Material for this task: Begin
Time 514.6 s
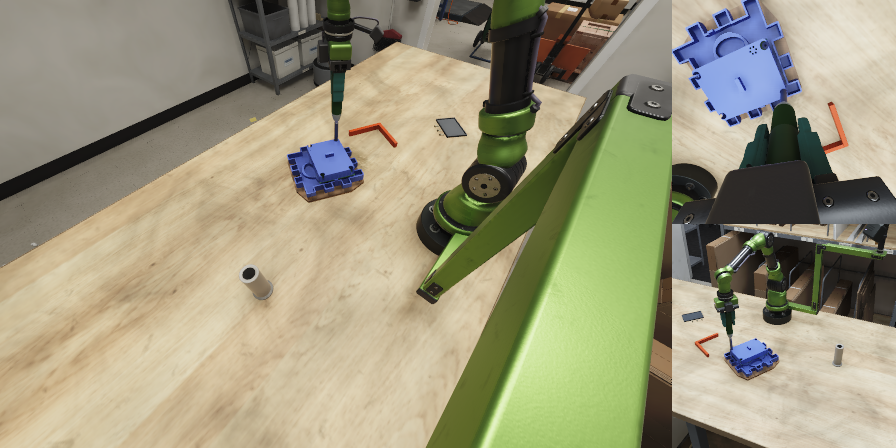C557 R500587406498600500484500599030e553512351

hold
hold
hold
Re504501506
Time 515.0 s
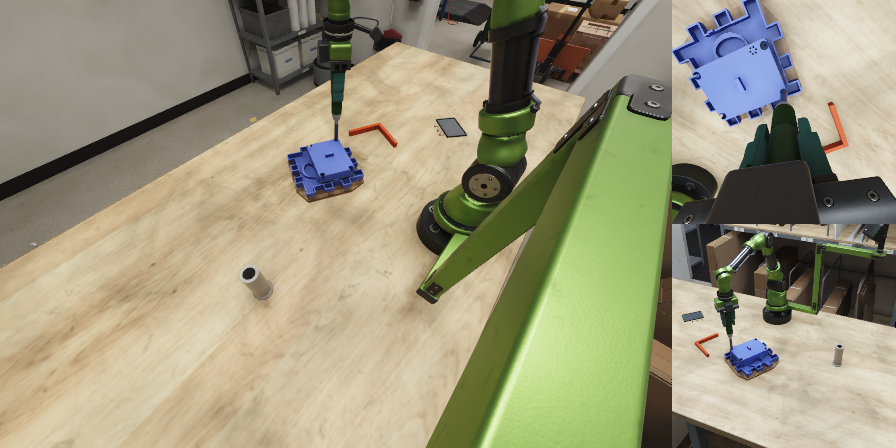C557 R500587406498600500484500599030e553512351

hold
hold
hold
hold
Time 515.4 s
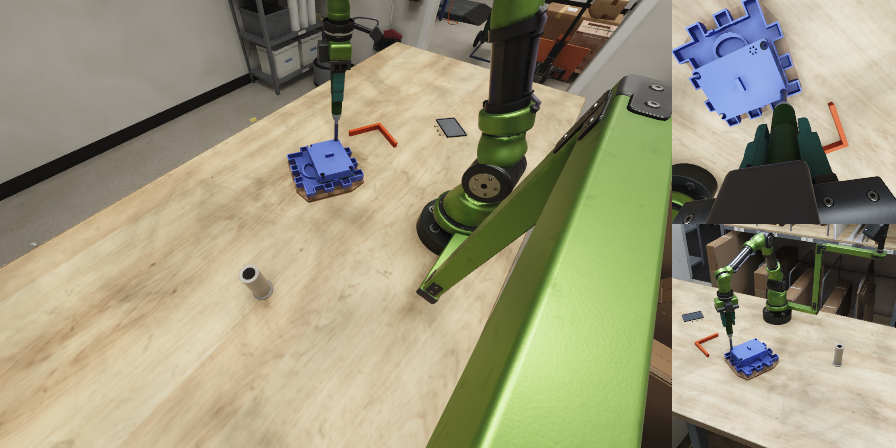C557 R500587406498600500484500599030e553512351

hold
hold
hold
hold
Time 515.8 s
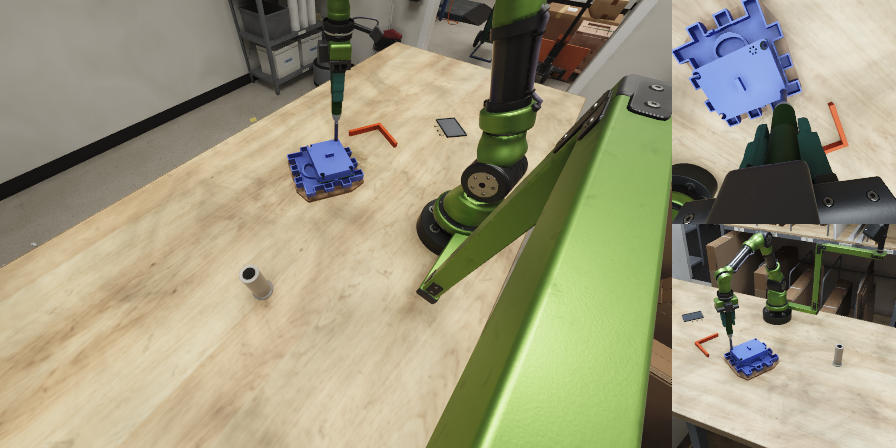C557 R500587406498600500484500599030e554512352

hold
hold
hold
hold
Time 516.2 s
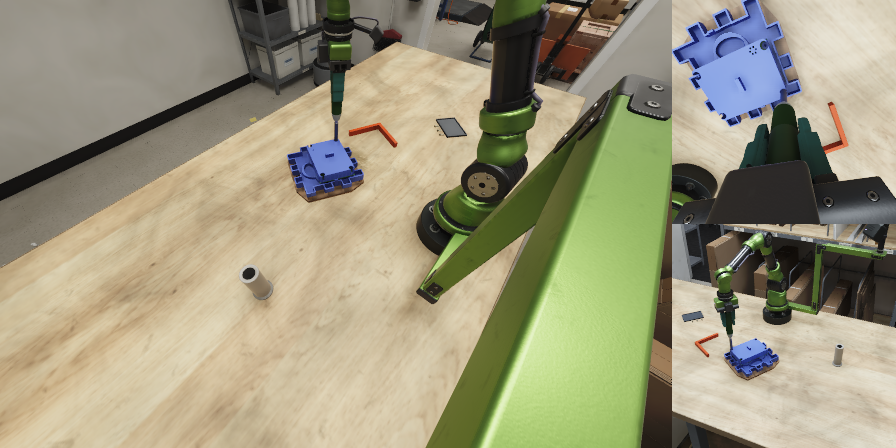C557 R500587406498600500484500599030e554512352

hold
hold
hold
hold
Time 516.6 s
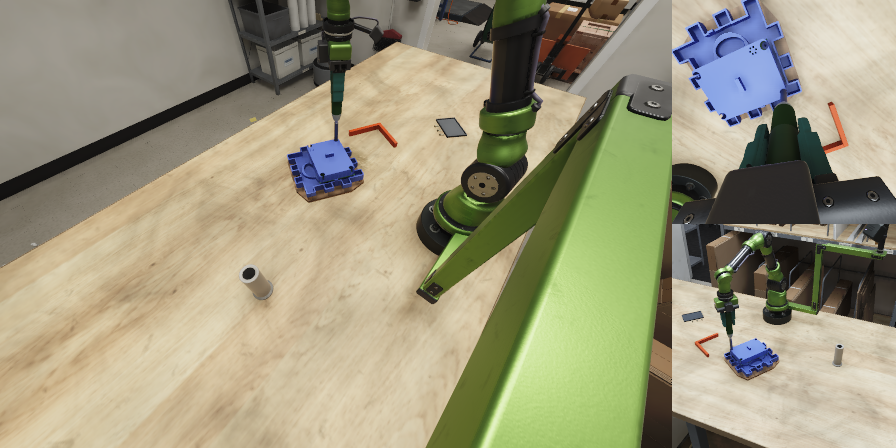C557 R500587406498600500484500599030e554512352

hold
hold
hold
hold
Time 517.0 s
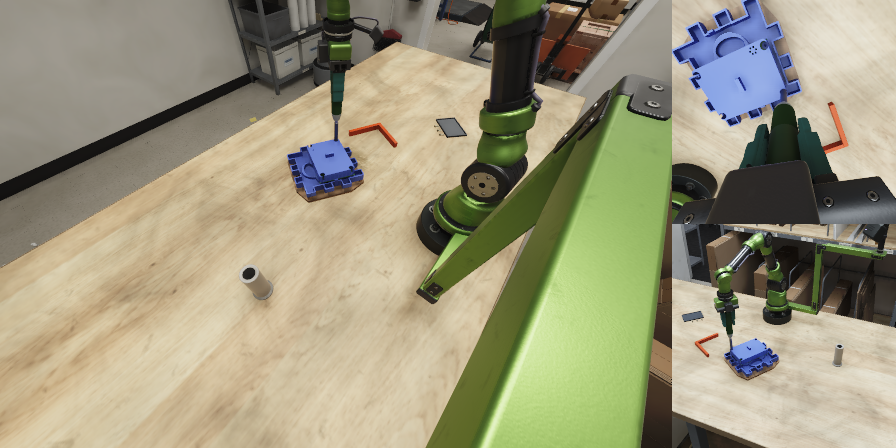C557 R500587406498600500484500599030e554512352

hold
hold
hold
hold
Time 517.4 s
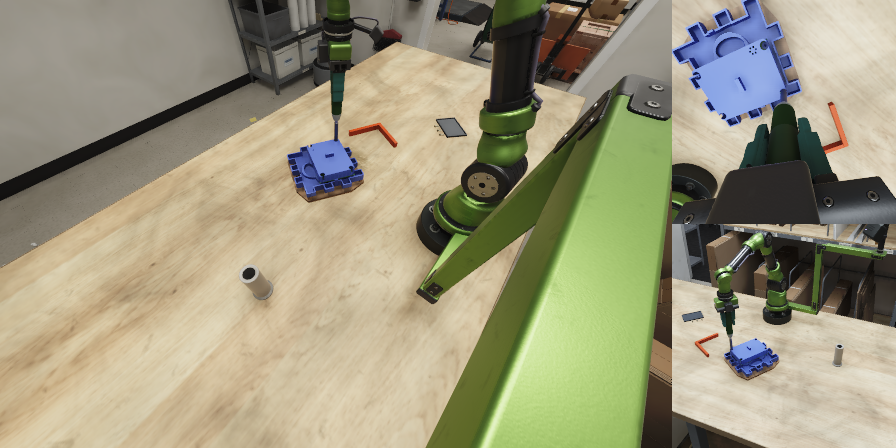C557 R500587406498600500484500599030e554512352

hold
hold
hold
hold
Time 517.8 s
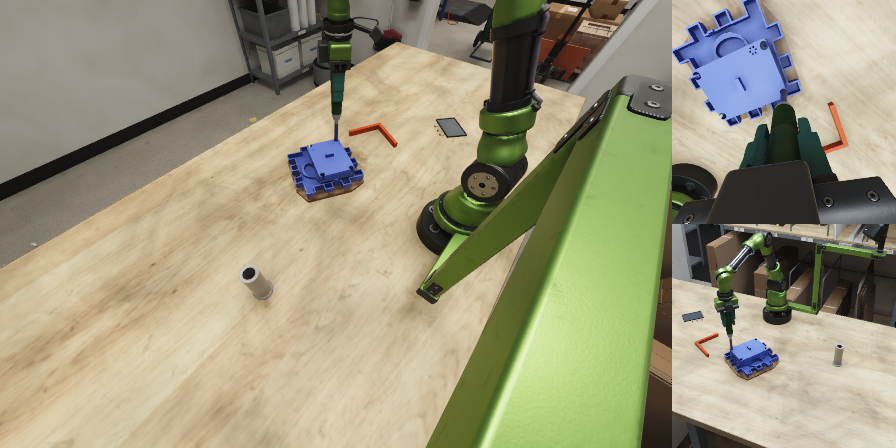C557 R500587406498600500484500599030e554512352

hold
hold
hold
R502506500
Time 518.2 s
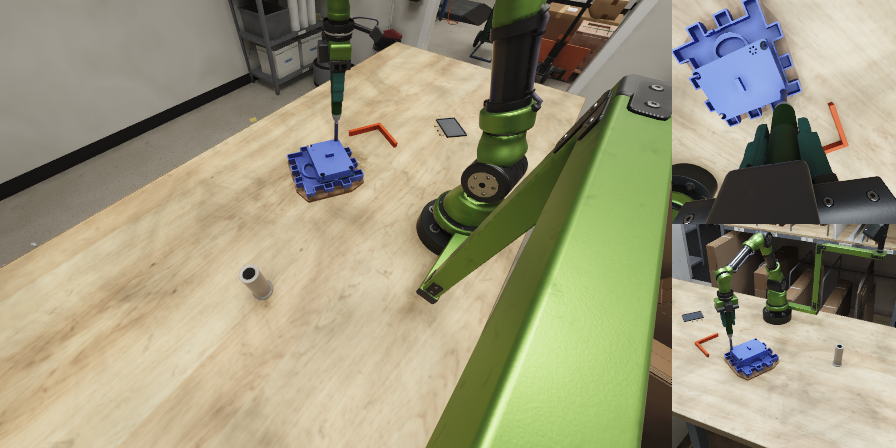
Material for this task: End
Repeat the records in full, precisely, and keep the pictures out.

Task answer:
Time 514.6 s
C557 R500587406498600500484500599030e553512351

hold
hold
hold
Re504501506
Time 515.0 s
C557 R500587406498600500484500599030e553512351

hold
hold
hold
hold
Time 515.4 s
C557 R500587406498600500484500599030e553512351

hold
hold
hold
hold
Time 515.8 s
C557 R500587406498600500484500599030e554512352

hold
hold
hold
hold
Time 516.2 s
C557 R500587406498600500484500599030e554512352

hold
hold
hold
hold
Time 516.6 s
C557 R500587406498600500484500599030e554512352

hold
hold
hold
hold
Time 517.0 s
C557 R500587406498600500484500599030e554512352

hold
hold
hold
hold
Time 517.4 s
C557 R500587406498600500484500599030e554512352

hold
hold
hold
hold
Time 517.8 s
C557 R500587406498600500484500599030e554512352

hold
hold
hold
R502506500
Time 518.2 s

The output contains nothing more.